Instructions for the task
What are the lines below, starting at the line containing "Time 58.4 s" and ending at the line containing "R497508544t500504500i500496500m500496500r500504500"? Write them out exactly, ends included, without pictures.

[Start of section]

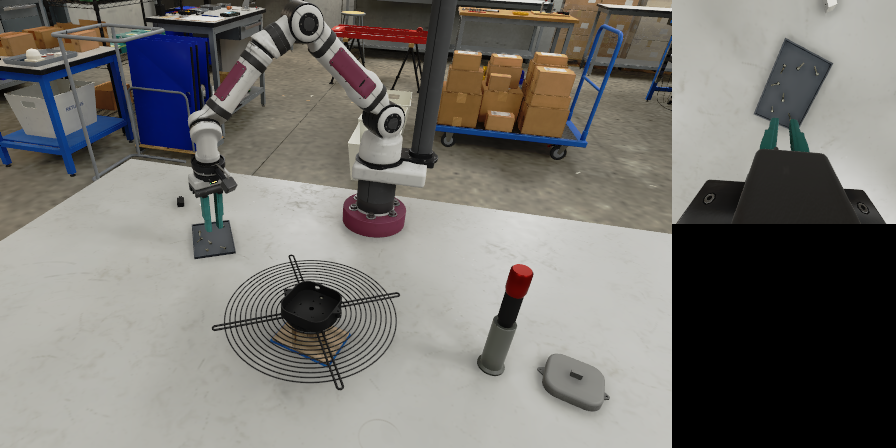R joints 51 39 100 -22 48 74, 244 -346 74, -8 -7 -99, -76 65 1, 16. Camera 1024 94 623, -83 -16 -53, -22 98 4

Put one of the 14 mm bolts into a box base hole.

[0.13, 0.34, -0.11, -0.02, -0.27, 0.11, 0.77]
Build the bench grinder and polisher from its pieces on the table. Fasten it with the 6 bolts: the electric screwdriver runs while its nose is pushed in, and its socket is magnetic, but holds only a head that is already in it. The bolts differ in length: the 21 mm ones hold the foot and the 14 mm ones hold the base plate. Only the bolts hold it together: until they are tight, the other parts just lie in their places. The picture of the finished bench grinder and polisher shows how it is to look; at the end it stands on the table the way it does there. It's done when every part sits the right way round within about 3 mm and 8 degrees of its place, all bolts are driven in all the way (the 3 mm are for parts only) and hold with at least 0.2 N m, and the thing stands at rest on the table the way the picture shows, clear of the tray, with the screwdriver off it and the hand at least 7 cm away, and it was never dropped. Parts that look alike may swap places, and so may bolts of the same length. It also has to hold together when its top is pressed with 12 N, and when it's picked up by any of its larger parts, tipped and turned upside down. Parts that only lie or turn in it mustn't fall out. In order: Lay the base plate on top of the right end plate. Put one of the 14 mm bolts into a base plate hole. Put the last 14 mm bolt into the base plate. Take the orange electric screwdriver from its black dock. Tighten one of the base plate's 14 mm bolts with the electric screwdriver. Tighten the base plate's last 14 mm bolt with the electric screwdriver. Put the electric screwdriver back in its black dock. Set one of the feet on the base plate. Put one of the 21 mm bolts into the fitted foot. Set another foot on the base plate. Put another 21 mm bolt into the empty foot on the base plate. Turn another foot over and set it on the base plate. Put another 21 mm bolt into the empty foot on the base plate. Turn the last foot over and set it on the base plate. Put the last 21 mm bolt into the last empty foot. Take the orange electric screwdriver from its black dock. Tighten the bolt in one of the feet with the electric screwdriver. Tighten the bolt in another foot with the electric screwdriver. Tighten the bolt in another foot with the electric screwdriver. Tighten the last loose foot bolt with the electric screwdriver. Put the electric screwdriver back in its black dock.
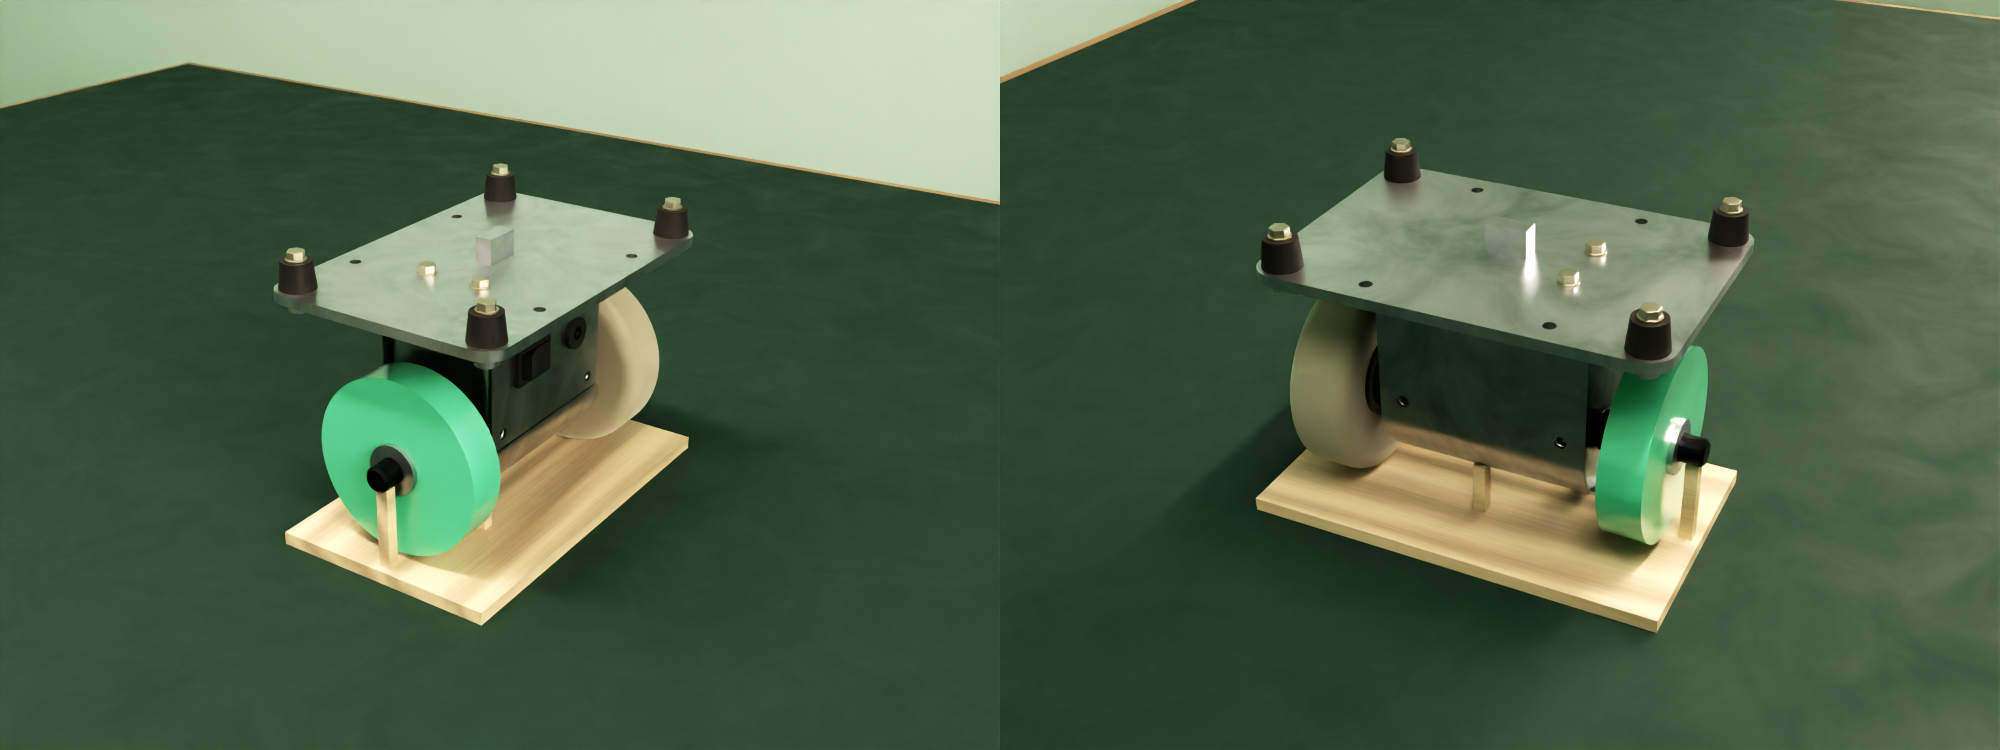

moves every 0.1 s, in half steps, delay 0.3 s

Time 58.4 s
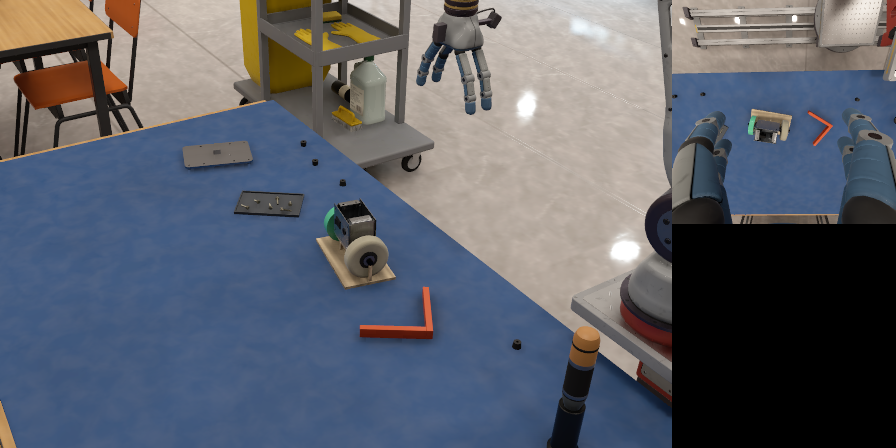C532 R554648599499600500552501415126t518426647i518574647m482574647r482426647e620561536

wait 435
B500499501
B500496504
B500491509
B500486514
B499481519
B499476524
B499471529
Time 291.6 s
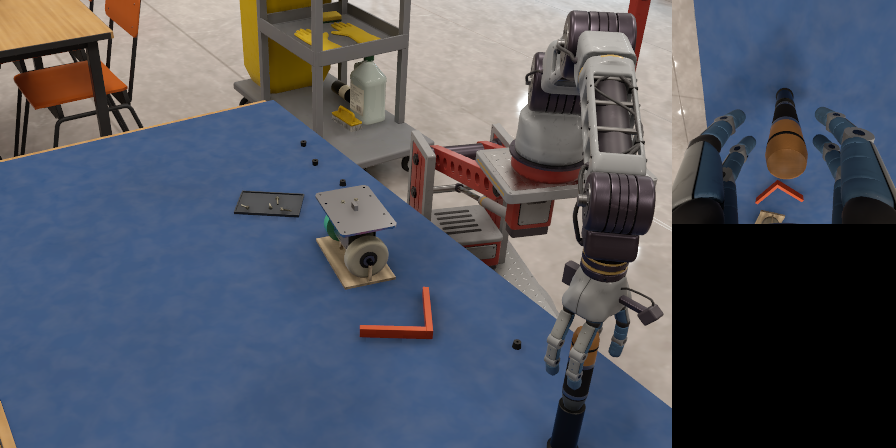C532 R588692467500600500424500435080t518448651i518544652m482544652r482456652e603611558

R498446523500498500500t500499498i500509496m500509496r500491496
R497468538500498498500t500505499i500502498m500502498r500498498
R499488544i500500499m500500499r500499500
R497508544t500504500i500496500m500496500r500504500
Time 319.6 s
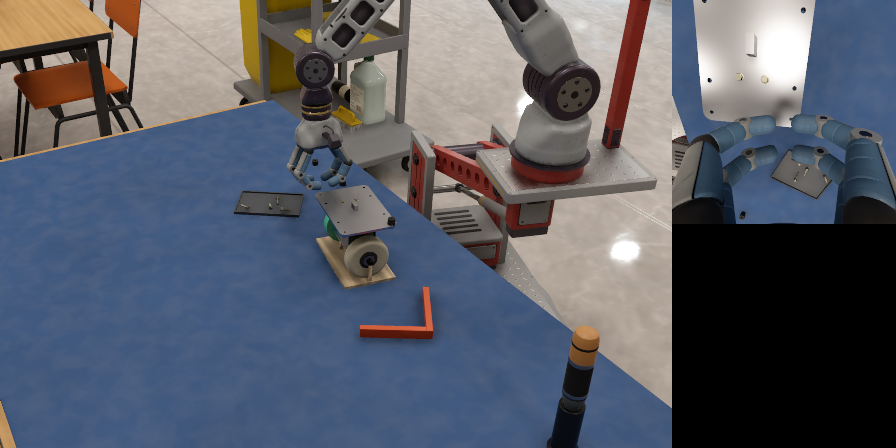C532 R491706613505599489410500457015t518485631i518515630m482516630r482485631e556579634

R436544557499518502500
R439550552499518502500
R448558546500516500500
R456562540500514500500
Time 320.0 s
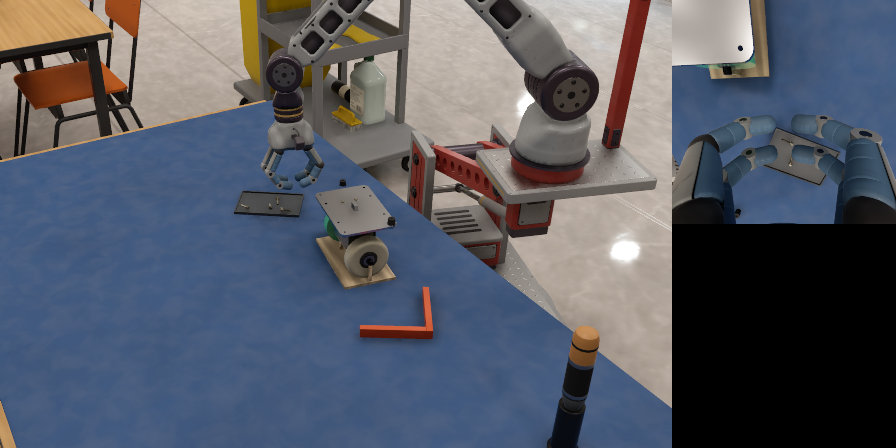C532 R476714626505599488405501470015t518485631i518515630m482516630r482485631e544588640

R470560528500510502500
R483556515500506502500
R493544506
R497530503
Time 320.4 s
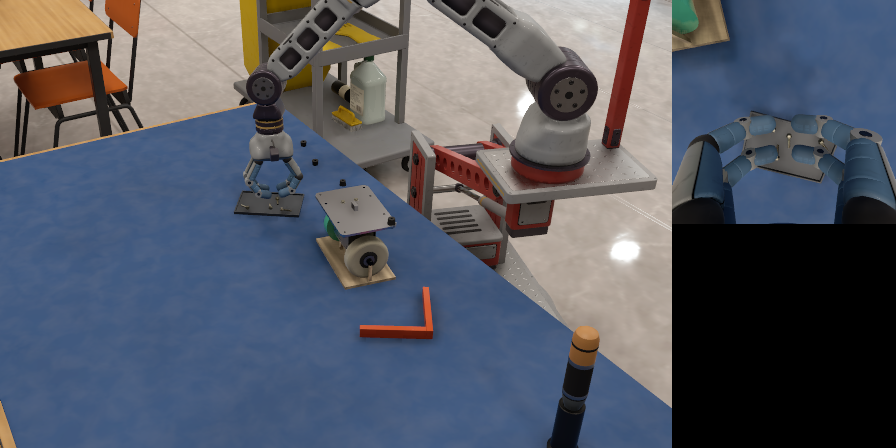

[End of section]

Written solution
Time 58.4 s
C532 R554648599499600500552501415126t518426647i518574647m482574647r482426647e620561536

wait 435
B500499501
B500496504
B500491509
B500486514
B499481519
B499476524
B499471529
Time 291.6 s
C532 R588692467500600500424500435080t518448651i518544652m482544652r482456652e603611558

R498446523500498500500t500499498i500509496m500509496r500491496
R497468538500498498500t500505499i500502498m500502498r500498498
R499488544i500500499m500500499r500499500
R497508544t500504500i500496500m500496500r500504500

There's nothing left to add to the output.